Teinolophos Temporal range: Late Barremian ~123 Ma PreꞒ Ꞓ O S D C P T J K Pg N ↓

Scientific classification
- Kingdom: Animalia
- Phylum: Chordata
- Clade: Synapsida
- Clade: Mammaliaformes
- Class: Mammalia
- Order: Monotremata
- Family: †Teinolophidae
- Genus: †Teinolophos
- Species: †T. trusleri
- Binomial name: †Teinolophos trusleri Rich et al., 1999

= Teinolophos =

- Authority: Rich et al., 1999

Extinct genus of monotremes

Teinolophos, from Ancient Greek τείνω (teínō), meaning "extend", and λόφος (lóphos), meaning "crest", is a genus of teinolophid monotreme that lived during the late Barremian age of the Early Cretaceous. It is known from four specimens, each consisting of a partial lower jawbone collected from the Wonthaggi Formation at Flat Rocks, Victoria, Australia.

The generic name, Teinolophos, means "extended ridge", a reference to its tooth structure. The specific name honours the artist Peter Trusler.

Originally, Teinolophos was thought to be a eupantothere. Further research revealed similarities to Steropodon, except in size: the animal was around 10 cm long. It is often listed as a steropodontid, though it may be more basal. Teinolophos is deeply divergent within monotreme evolution, so in 2022 it was proposed to move it into its own family, Teinolophidae. Stirtodon may be a close relative of Steropodon within Teinolophidae.

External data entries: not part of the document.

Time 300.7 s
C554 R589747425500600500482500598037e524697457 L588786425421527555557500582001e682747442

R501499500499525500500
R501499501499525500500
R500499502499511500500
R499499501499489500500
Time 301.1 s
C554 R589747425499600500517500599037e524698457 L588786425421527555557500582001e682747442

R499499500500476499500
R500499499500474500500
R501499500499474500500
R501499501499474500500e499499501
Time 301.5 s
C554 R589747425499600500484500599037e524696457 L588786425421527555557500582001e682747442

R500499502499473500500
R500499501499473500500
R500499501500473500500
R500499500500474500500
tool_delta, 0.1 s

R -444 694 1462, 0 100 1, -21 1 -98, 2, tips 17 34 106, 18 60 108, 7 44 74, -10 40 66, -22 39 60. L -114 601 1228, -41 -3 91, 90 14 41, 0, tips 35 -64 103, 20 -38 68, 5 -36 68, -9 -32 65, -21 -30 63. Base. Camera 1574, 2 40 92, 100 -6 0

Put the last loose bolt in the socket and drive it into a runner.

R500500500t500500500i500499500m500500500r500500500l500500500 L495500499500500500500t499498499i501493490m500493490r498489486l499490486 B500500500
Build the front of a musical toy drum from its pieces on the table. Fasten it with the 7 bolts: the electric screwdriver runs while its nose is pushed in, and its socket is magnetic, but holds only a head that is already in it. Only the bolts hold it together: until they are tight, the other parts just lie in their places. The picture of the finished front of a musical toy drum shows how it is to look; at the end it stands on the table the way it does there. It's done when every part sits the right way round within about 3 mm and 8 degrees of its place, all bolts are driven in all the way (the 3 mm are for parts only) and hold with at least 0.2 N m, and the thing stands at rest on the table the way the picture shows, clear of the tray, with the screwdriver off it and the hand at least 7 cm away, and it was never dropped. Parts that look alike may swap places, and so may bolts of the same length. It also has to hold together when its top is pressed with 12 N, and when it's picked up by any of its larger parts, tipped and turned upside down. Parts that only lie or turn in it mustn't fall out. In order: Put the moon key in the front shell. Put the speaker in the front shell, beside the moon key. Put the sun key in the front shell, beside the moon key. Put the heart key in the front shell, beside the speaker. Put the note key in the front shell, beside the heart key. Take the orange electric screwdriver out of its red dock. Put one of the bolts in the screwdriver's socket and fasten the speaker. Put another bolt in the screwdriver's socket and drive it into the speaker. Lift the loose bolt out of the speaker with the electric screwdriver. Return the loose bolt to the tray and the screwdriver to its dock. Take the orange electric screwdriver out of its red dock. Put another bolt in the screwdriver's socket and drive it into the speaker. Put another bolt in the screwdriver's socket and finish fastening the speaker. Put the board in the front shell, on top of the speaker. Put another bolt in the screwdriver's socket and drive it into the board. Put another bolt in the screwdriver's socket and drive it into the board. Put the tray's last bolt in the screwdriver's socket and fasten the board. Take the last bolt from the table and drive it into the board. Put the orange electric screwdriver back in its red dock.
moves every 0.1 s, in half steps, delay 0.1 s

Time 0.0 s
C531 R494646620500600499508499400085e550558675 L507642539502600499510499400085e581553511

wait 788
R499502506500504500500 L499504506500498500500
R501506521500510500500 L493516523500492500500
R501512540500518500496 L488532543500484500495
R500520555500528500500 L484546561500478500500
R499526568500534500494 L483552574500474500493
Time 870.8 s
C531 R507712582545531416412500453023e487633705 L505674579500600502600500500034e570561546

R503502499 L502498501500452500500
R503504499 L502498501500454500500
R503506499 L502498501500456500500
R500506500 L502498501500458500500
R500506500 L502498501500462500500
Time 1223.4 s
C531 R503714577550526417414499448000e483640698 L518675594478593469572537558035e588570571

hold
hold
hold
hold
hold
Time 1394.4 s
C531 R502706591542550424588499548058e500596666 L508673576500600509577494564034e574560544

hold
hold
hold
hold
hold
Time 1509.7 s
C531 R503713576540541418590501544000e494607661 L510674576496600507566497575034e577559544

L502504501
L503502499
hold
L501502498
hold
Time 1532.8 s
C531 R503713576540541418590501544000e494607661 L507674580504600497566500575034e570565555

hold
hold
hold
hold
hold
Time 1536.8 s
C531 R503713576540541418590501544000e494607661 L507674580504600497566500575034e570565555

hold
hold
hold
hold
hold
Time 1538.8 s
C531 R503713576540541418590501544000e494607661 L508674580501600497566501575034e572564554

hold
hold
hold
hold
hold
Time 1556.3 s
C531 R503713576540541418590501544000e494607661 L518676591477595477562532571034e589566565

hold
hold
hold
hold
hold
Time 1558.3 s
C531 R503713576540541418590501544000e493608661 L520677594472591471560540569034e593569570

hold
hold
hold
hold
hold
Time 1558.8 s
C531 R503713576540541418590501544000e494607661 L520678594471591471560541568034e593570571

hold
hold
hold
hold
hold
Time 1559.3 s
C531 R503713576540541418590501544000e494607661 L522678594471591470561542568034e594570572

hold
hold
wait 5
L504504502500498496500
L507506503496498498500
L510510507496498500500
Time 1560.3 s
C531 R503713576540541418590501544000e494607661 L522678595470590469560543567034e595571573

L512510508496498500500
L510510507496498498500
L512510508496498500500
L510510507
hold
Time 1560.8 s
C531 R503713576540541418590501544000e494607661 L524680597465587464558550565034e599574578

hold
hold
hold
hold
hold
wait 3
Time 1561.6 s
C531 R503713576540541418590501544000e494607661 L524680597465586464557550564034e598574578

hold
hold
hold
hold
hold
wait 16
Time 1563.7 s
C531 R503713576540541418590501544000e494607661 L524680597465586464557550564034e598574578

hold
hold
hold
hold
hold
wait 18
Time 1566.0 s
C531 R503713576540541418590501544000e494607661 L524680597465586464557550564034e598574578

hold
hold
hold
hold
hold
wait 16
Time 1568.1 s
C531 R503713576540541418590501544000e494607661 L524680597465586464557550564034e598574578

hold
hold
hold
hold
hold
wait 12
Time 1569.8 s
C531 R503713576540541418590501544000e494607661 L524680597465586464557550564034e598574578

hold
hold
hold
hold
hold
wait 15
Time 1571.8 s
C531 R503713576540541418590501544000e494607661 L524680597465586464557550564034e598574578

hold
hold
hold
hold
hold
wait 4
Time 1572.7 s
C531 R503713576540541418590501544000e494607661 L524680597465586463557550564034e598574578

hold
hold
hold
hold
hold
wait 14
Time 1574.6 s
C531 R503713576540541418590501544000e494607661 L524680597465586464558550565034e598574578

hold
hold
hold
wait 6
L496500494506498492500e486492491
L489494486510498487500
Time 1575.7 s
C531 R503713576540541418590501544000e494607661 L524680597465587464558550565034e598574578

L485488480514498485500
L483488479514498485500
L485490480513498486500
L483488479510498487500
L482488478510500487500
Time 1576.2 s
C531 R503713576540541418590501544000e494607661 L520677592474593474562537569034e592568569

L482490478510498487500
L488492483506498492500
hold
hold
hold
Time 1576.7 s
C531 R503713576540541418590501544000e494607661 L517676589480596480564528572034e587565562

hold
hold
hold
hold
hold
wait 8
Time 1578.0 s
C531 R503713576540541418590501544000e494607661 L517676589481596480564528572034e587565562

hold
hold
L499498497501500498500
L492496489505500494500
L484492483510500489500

The holotype is a partial left dentary known as NMV P208231. An age of approximately 123 million years makes this the earliest known monotreme. The lower molar is broadly similar in morphology to the m2 of Steropodon. The trigonid is compressed and the talonid has no basin. The dentary is about one sixth the size of Steropodons, and wear facets indicate an "orthal" occlusion with the upper molars.

==Description==

===Jaw===
The construction of the lower jaw differs from existing monotremes. Among the contrasts are the condyle, which is well above the tooth row (instead of at about the same height); and the ascending ramus, which is also higher. Also different is that Teinolophos probably had a strong bite. A unique feature for known toothed monotremes is that the trigonid is tall, while the talonid is set much lower. This is more like the general mammalian arrangement. The molar is double-rooted, which is plesiomorphic when compared to ornithorhynchids, but is a shared characteristic with Steropodon and Kollikodon. Subsequent monotreme molars are multi-rooted.

Unlike modern monotremes, Teinolophos lacked a beak.

===Ears===
Unlike modern monotremes, which have suspended ear bones much like placentals and marsupials, Teinolophos still had them connected to the jaw via the Meckel's cartilage. This reinforces the idea that the modern ear condition evolved independently among monotremes and therians.

===Evolution===
One study interpreted Teinolophos as a basal platypus.